See A247763 for the number of solutions and for further information, references and links about this problem.
If n == 0 (mod 4), we first try x = 0 or 1; when x >= 2, the result can be derived from the result for n/4 (see formula).
If n == 2 (mod 4), the only possible values of x is 1, as otherwise n + 2^x == 2 (mod 4), so nonsquare.
If n == 3 (mod 4), the only possible values of x are 0 and 1, as otherwise n + 2^x == 3 (mod 4), so nonsquare.

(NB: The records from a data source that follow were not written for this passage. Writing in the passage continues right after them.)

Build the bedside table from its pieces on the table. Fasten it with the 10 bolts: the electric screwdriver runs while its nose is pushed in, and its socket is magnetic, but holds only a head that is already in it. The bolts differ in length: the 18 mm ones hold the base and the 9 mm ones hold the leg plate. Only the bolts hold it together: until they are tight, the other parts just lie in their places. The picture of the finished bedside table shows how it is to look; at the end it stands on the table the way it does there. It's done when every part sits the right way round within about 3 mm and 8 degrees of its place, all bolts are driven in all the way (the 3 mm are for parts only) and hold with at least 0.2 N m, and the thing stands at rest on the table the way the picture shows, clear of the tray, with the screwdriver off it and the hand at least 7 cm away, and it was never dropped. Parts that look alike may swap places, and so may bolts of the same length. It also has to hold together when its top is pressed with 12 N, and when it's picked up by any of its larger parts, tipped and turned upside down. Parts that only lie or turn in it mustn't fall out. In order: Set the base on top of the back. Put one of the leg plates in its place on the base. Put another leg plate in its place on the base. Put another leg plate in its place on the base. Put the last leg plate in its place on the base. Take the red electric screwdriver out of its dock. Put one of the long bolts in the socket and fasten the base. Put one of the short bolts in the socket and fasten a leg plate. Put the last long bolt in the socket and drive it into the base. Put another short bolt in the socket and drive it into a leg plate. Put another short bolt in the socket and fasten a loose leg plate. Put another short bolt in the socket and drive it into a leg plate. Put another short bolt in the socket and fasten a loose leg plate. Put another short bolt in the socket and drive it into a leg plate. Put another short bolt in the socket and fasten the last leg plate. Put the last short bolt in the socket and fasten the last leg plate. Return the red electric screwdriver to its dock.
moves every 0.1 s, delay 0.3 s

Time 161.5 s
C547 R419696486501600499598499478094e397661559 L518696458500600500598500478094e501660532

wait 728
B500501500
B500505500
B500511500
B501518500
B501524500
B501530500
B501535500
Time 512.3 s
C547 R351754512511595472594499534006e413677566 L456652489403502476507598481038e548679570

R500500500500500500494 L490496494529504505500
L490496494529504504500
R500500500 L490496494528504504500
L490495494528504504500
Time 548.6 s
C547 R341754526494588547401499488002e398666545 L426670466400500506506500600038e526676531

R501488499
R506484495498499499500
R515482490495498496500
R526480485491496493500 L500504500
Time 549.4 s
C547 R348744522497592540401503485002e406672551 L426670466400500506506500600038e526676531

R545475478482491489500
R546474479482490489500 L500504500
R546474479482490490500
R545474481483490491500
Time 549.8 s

If n == 1 (mod 4), or n = 4*k + 1 (k >= 0): we suggest that r = 2*m + 1, 4*k + 1 + 2^x = (2*m + 1)^2, thus k + 2^(x - 2) = m*(m + 1); if k is odd, the only possible values of x is 2 because m*(m + 1) is even.
If n = k^2 (k >= 1), 2^x = (r + k)*(r - k), so 2k must be in the form 2^i - 2^j.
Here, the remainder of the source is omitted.